Семь дней в июне - стр. 19
Женевьева нерешительно шагнула в кухню, на линолеумный пол, который тихо прошелестел под ее ногами. Наклонившись к спящему, она пощелкала пальцами перед его лицом. Безрезультатно.
«Хорошо, – подумала она. – В отключке он безвреден».
Затаив дыхание, она на цыпочках прокралась мимо мужчины к шкафчику над раковиной. Потянувшись за «Липтоном», опрокинула блинную муку. Коробка с глухим стуком ударилась о столешницу, выпустив облако белого порошка.
– Женевьева, – невнятно произнес он. Его голос звучал тоньше, чем следовало. И с хрипотцой от двух выкуренных пачек в день. – Как дела, Женевьева? Так тебя зовут, да?
– Так, – ответила она, поворачиваясь к нему. – Мы познакомились вчера.

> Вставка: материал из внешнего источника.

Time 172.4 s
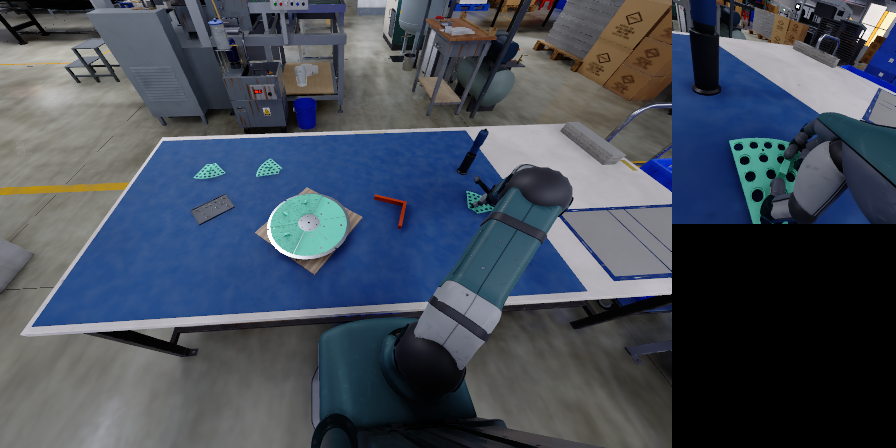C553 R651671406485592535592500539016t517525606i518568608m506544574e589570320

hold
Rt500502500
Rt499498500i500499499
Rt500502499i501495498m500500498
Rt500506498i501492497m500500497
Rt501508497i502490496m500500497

Он улыбнулся, показав пожелтевшие зубы.
– Я помню.
– Еще бы, – пробормотала она и прислонилась спиной к столешнице, сложив руки на груди. Усмехаясь, он высвободился из куртки и бросил ее Женевьеве.

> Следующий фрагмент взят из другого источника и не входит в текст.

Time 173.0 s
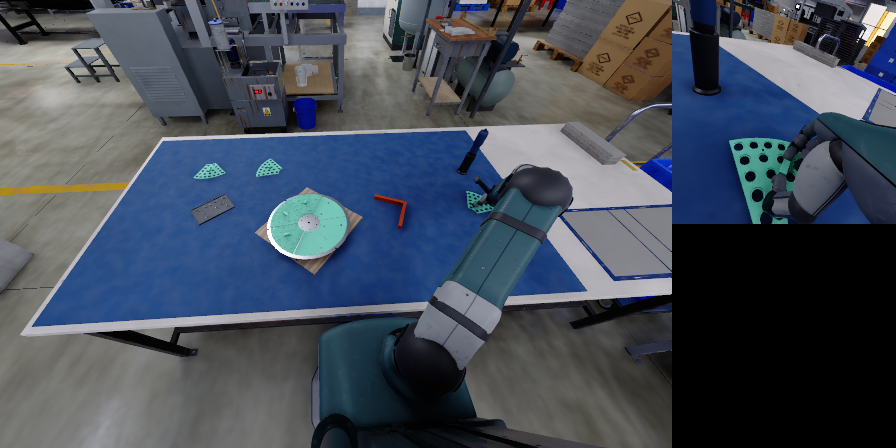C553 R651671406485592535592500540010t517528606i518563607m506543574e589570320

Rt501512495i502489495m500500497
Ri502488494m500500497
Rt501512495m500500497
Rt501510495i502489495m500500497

– Повесь куда-нибудь, детка. – Это прозвучало как «Повисикудадет».
Она посмотрела на куртку с крайним отвращением.
– У нас нет вешалок.
С лающим смехом он пожал плечами и бросил куртку на пол.
Потом откинулся на стуле и медленно вытянул одну за другой ноги. Усаживаясь, он не сводил глаз с Женевьевы, рассматривая ее от макушки пышного высокого хвоста до носков.
Женевьева была одета в безразмерную мужскую футболку Hanes и широкие пижамные штаны; он определенно не увидел бы ни единого изгиба ее тела. Впрочем, это не имело значения. Просто хотел запугать. Насладиться властью.
Можно было бы позвать маму, которая наверняка уже уснула. Однако Лизетт ничем бы не помогла. В последний раз, когда она рассказывала маме о стычке с одним из ее парней, тень… странная тень… скользнула по лицу Лизетт, а потом она просто отмахнулась.
– Ох, девочка моя, Бог его уже не простит, – сказала она, улыбаясь как кинозвезда. – Тебе нравится, когда тебя одевают и кормят?
Женевьева, оцепенев, кивнула со слезами на глазах.
– Ну что ж. Будь умницей. Веди себя хорошо, – предупредила она, все еще улыбаясь. – Кроме того, ты слишком умна, чтобы угодить кому-то в лапы.
«В отличие от меня», – эти слова Лизетт вслух не произнесла. Когда дело касалось мужчин, мама действительно не могла похвастаться большим умом. Каждый раз, когда ее бросал ухажер, она бывала растеряна и ошеломлена. А потом с новой надеждой бросалась к очередному придурку. Лизетт слишком доверилась надежде. Она была как ребенок перед автоматом с игрушками в детском игровом центре. Коготь никогда не захватывает игрушку, сколько ни целься, – все подстроено. Но малыш пытается из раза в раз, потому что надеется, что наконец-то получится.